With the exception of one or two tabloids, Czech dailies do not come out on Sundays or official holidays, so today is the first day when all the papers are available, after the Christmas pause. And so it's quite natural that most of them reflect on the holiday in one way or another. On its front page Mlada fronta Dnes has a picture of Czech archbishop Miloslav Vlk serving mass in the St. Vitus Cathedral at Prague Castle on Chrismas Day.
And with children still enjoying the new toys they found under the Christmas tree on Christmas Eve, the paper looks at the fate of old toys, toys children have grown tired of. Czechs do not throw old toys away, Mlada fronta Dnes concludes. They're either given away to friends who have smaller children, or, usually before Christmas, old toys are collected and given to children in orphanages and children's homes. But the most cherished ones are put away and kept as souvenirs. That goes especially for dolls and teddy bears which most people keep in spite of the lack of space in the typically small Czech apartments.

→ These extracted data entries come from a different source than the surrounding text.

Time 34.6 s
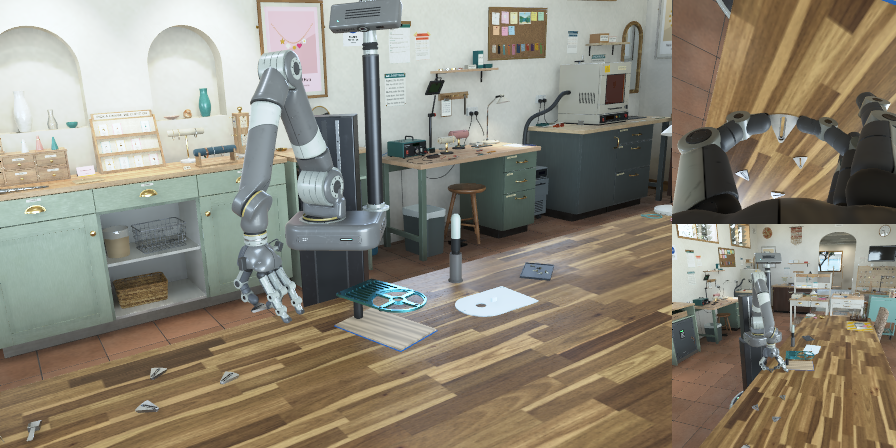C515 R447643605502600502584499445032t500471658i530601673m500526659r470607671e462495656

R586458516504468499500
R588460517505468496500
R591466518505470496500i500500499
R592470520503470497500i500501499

And according to today's Lidove noviny, the collection of old toys in many families will grow after this Christmas. In the pre-Christmas shopping rush Czechs spent one third more than they did last year. Of course, much of that was spent on food and there was more shopping for skis and sleighs, than in previous years, because of the unusually large snowfall throughout the country.
The daily Pravo, on its front page, reports on the problems caused by the huge amount of snow in North Moravia, where not only villages but whole areas were cut off by snow, with the strong winds making it impossible to keep some roads open to traffic. A snow plow driver with 30 years of experience told a Pravo reporter that he had never had such a busy Christmas as this year.
But the transport problems weren't limited only to North Moravia, Pravo writes that in the South West border region, near a village called Tri sekery, that's Three Axes, the soldiers came out to help clear the roads, but their tank got trapped in the snow.
But even though many people could not go out over the holiday, they weren't really isolated. The financial daily Hospodarske noviny writes about what it calls the Christmas mobile phone craze. Thirty million mobile phone text messages were sent on Christmas Day alone.
And mobile phones were, like last year, one of the most frequent Christmas gifts. But, the paper says, there was also a considerable increase in the amount of rum sold before Christmas, up by some 25 percent. One of the reasons, Hospodarske noviny says might have been nostalgic, this might be the last year for Czech rum, not for the product itself, but for its traditional name. The tradition goes back to the 19th Century, but with the Czech Republic joining the EU, the beverage will have to have a new name, it does not meet EU standards for rum, because it is made of potatoes and sugar beet, instead of sugar cane.